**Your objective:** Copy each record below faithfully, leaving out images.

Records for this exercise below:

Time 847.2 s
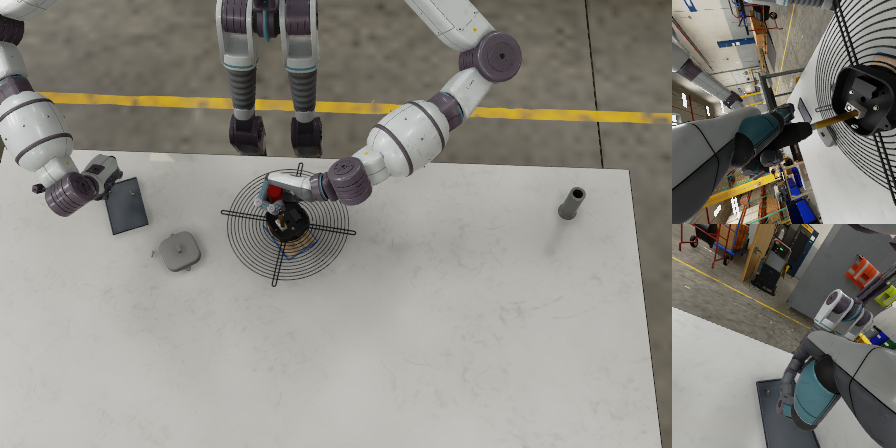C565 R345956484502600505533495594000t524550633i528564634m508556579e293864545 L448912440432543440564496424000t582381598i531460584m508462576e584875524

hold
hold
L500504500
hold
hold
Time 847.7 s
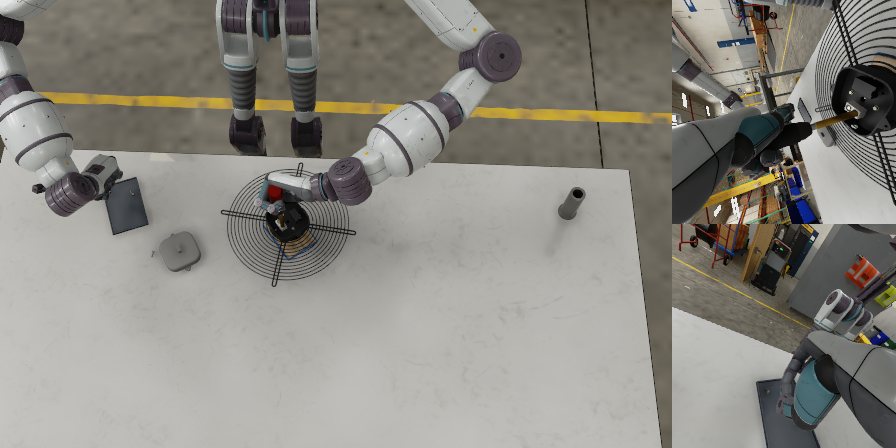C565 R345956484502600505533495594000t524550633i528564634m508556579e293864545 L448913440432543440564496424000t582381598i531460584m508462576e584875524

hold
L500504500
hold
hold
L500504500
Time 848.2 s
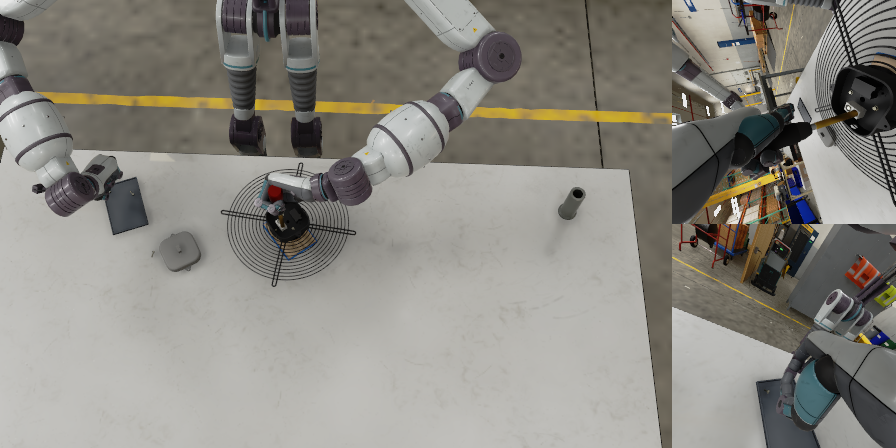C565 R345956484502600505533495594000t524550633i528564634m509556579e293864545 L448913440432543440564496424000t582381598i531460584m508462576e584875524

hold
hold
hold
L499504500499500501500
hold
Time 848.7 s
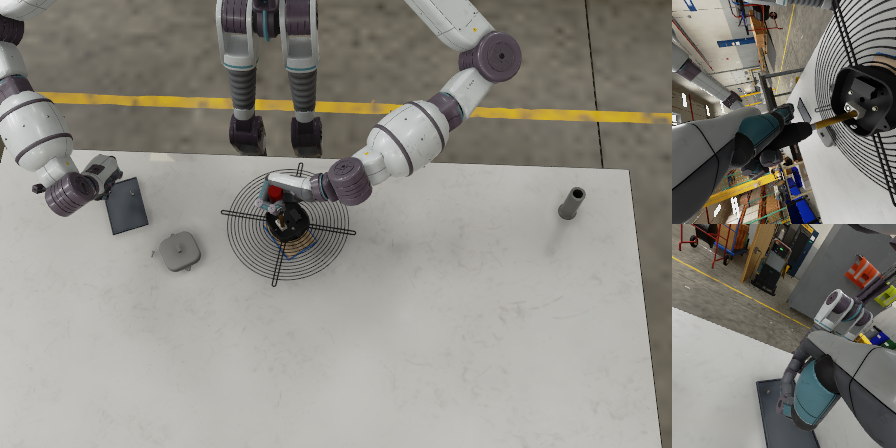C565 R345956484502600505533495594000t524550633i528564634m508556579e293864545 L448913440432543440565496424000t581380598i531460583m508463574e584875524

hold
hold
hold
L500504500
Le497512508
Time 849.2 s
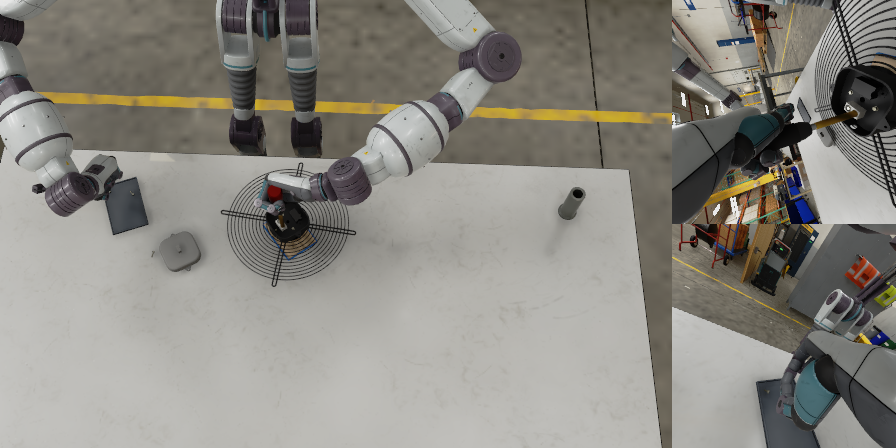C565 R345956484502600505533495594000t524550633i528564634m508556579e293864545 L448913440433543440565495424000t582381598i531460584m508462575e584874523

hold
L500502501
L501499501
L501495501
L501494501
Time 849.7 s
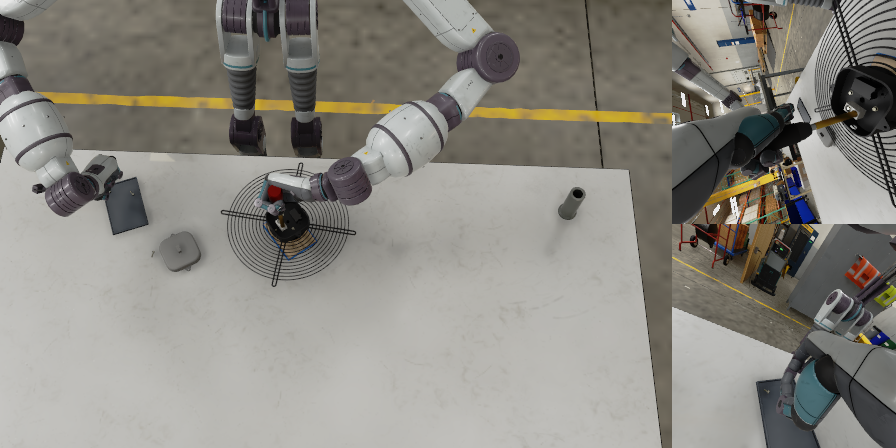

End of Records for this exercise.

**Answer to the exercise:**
Time 847.2 s
C565 R345956484502600505533495594000t524550633i528564634m508556579e293864545 L448912440432543440564496424000t582381598i531460584m508462576e584875524

hold
hold
L500504500
hold
hold
Time 847.7 s
C565 R345956484502600505533495594000t524550633i528564634m508556579e293864545 L448913440432543440564496424000t582381598i531460584m508462576e584875524

hold
L500504500
hold
hold
L500504500
Time 848.2 s
C565 R345956484502600505533495594000t524550633i528564634m509556579e293864545 L448913440432543440564496424000t582381598i531460584m508462576e584875524

hold
hold
hold
L499504500499500501500
hold
Time 848.7 s
C565 R345956484502600505533495594000t524550633i528564634m508556579e293864545 L448913440432543440565496424000t581380598i531460583m508463574e584875524

hold
hold
hold
L500504500
Le497512508
Time 849.2 s
C565 R345956484502600505533495594000t524550633i528564634m508556579e293864545 L448913440433543440565495424000t582381598i531460584m508462575e584874523

hold
L500502501
L501499501
L501495501
L501494501
Time 849.7 s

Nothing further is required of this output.